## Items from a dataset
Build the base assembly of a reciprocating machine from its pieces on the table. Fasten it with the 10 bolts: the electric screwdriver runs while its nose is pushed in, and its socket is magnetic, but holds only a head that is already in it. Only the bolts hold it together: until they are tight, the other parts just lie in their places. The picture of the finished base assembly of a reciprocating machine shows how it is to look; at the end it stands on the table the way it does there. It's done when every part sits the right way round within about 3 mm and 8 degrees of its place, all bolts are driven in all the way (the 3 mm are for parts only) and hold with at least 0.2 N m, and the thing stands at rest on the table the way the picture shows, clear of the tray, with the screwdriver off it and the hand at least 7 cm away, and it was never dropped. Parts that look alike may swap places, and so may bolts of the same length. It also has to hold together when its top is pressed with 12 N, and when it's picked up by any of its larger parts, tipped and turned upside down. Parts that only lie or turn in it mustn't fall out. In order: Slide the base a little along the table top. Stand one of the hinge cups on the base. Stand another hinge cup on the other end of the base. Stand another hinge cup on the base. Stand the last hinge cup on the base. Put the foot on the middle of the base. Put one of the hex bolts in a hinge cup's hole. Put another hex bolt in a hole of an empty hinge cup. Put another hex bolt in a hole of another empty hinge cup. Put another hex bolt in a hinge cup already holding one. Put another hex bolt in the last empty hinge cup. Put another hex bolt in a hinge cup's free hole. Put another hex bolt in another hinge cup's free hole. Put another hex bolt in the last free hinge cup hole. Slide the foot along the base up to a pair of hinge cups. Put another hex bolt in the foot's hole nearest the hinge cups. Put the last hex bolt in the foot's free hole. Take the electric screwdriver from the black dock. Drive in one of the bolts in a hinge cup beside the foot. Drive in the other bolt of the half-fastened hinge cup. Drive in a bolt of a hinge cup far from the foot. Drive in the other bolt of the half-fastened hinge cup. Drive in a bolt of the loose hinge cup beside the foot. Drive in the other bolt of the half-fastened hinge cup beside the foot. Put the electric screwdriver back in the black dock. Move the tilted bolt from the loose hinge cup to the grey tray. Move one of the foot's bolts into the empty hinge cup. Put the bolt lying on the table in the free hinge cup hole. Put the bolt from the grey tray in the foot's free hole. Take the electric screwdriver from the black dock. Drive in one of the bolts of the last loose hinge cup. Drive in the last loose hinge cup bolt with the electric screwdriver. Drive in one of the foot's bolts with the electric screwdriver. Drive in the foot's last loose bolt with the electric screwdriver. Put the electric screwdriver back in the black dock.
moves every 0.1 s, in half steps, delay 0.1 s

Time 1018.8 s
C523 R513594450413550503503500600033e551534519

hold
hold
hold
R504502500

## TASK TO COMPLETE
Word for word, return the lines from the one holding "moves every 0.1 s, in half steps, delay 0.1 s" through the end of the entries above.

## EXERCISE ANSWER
moves every 0.1 s, in half steps, delay 0.1 s

Time 1018.8 s
C523 R513594450413550503503500600033e551534519

hold
hold
hold
R504502500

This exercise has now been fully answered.